“Then she has misrepresented you?” he cried, taking several steps toward her.

“I did not say that she had.”

“Dorothy, what do you mean by this? What right have you to—” he began, fiercely.

“Mr. Quentin!” exclaimed Mrs. Garrison, haughtily.

“Well,” cried he, at bay and doggedly, “I must know the truth. Will you come to the veranda with me, Dorothy?”

“No,” she replied, without a quaver.

“I must talk with you alone. What I have to say is of the gravest importance. It is for your welfare, and I shall leave my own feelings out of it, if you like. But I must and will say what I came here to say.”

“There is nothing that I care to hear from you.”

“By all that's holy, you shall hear it, and alone, too,” he exclaimed so commandingly that both women started. He caught a quick flutter in Dorothy's eyes and saw the impulse that moved her lips almost to the point of parting. “I demand—yes, demand—to be heard! Come! Dorothy, for God's sake, come!”

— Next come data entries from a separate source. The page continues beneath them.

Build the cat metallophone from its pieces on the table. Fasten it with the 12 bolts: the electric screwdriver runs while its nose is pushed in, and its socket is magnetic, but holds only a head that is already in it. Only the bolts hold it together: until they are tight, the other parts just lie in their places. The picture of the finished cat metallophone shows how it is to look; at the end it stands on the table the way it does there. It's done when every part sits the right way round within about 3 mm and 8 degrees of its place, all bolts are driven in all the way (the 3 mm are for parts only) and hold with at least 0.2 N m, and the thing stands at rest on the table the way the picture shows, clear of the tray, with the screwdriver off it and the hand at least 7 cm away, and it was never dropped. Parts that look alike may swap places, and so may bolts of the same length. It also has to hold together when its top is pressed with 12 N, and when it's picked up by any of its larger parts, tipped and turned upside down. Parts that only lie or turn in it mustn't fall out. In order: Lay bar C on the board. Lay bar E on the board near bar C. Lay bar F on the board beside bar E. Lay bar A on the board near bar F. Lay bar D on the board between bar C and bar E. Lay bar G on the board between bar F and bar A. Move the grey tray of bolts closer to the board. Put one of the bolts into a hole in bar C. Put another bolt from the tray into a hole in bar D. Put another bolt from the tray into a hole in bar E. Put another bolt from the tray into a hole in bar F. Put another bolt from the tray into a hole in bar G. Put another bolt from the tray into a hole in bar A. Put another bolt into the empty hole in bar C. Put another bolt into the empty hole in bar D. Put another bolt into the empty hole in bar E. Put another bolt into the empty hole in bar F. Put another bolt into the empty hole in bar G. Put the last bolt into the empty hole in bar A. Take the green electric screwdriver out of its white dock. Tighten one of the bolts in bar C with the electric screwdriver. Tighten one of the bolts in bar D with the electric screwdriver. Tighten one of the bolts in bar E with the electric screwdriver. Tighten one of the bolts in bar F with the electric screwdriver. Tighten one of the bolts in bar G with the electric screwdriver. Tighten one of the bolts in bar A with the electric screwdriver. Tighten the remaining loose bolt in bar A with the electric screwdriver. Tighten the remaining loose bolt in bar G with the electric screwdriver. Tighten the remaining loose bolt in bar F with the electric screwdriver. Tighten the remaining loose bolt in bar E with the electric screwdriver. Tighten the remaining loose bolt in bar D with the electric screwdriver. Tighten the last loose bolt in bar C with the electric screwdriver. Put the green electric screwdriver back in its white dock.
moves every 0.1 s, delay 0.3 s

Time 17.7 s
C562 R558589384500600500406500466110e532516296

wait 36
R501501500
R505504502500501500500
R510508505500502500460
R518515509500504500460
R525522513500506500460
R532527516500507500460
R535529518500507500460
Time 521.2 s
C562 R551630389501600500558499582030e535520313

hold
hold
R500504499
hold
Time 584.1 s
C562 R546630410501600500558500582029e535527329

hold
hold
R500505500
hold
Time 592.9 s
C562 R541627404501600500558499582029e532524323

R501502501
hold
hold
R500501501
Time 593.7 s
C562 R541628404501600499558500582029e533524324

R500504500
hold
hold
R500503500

He was at her side and, before she could prevent it, had grasped her hand in his own. All resistance was swept away like chaff before the whirlwind. The elder woman so far forgot her cold reserve as to blink her austere eyes, while Dorothy caught her breath, looked startled and suffered herself to be led to the door without a word of protest. There he paused and turned to Mrs. Garrison, whose thunderstruck countenance was afterward the subject of more or less amusement to him, and, if the truth were known, to her daughter.